A couple of things stand out from your notes:
The “Unknown time unit '1W'” message is typically generated when the backend RRD processing layer is parsing retention or graph interval definitions. On supported builds this is usually handled by the bundled RRDTool/Python bindings, so seeing it alongside missing data often points to a mismatch or override in rrdtool/python-rrdtool libraries.
heardle
Your observation that python couldn’t load rrdtool on the GUI image is very relevant. If the GUI install pulled in a different system rrdtool or Python binding version (via EPEL or base repos), it can silently break NagiosNA’s expected library behavior even if the package is “installed”.
Also, GUI installs on RHEL/CentOS 9 commonly introduce additional timezone, locale, and systemd timing services that can affect timestamp normalization, which would explain why data is being ingested but not displayed.
What I’d suggest testing next (if you’re still experimenting):
On the GUI system, compare:
rpm -qa | grep rrd
python3 -c "import rrdtool; print(rrdtool.__file__)"
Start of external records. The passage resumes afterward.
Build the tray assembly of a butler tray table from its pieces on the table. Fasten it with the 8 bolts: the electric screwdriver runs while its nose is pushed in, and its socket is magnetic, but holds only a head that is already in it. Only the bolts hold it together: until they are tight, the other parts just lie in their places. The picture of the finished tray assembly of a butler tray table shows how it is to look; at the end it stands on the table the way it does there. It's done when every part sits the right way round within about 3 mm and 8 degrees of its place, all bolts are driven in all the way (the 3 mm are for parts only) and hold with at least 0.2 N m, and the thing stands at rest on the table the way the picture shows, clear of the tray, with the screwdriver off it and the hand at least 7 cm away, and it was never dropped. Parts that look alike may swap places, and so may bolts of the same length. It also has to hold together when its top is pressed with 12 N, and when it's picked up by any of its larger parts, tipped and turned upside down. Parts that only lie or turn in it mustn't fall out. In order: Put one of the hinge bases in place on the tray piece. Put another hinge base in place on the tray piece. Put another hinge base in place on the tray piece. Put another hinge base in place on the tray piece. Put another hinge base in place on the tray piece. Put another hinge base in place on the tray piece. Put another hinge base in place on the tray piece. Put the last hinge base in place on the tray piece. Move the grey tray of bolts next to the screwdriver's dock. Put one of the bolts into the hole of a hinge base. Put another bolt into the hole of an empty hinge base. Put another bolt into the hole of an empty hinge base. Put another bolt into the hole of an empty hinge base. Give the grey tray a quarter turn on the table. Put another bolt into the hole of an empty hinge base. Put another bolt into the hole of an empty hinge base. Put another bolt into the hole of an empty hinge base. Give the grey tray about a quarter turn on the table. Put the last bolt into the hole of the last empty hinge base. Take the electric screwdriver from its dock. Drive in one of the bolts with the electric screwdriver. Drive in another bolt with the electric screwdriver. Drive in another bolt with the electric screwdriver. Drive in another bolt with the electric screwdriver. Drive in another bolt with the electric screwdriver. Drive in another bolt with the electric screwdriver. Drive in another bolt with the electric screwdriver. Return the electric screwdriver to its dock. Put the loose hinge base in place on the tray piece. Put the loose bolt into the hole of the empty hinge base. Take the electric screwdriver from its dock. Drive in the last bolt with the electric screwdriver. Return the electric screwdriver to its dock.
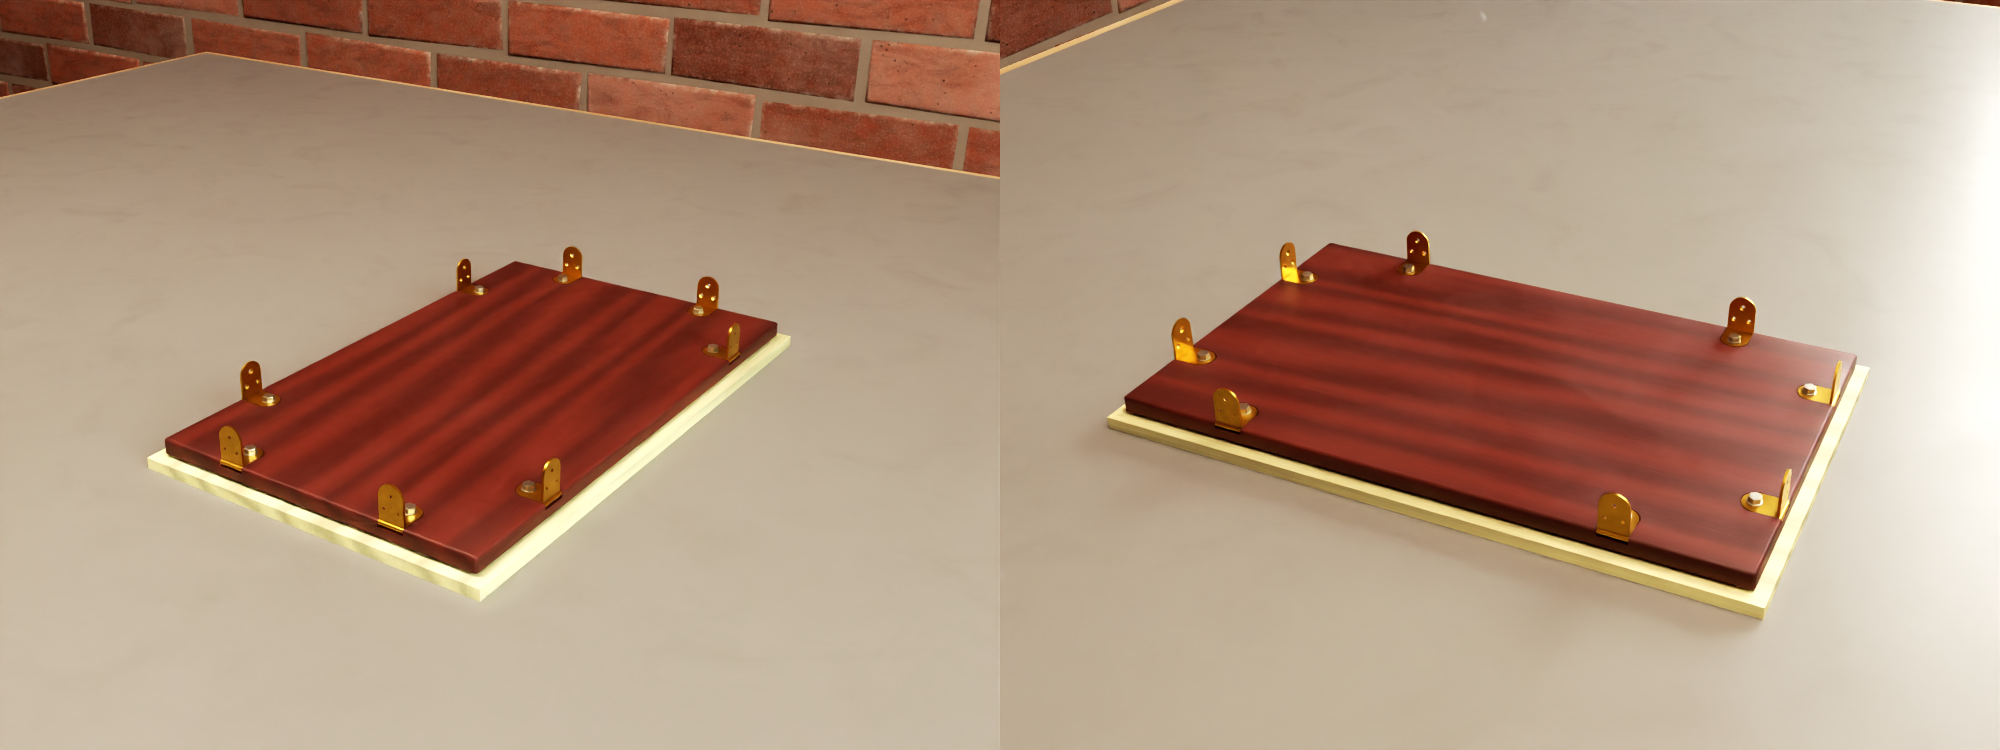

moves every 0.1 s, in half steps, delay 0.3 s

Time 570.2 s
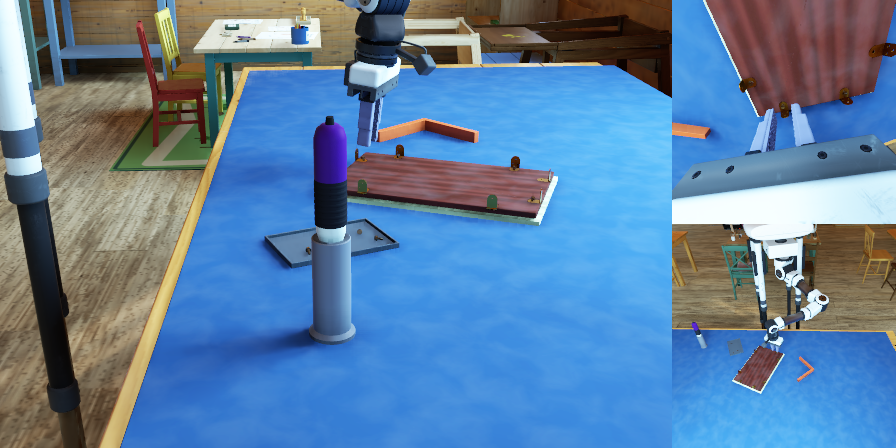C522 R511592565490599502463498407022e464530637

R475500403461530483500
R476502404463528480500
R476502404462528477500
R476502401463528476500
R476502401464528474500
against the working minimal install.
Check whether multiple rrdtool versions are present:
/usr/lib64/python*/site-packages/
/usr/local/lib*/python*/
Confirm NagiosNA is using its bundled Python environment rather than system Python (this is a common divergence between minimal vs GUI installs).
If possible, try:
removing system python3-rrdtool (if installed via dnf)
then reinstalling/rebuilding NagiosNA so it re-binds to its expected RRD libraries
Your idea of testing a clean GUI image and possibly removing distro-provided packages before installing NagiosNA is solid — that would help confirm whether it’s a dependency collision rather than a configuration issue.
Appreciate you circling back with the resolution as well — the minimal install workaround is useful info for others hitting the same behavior.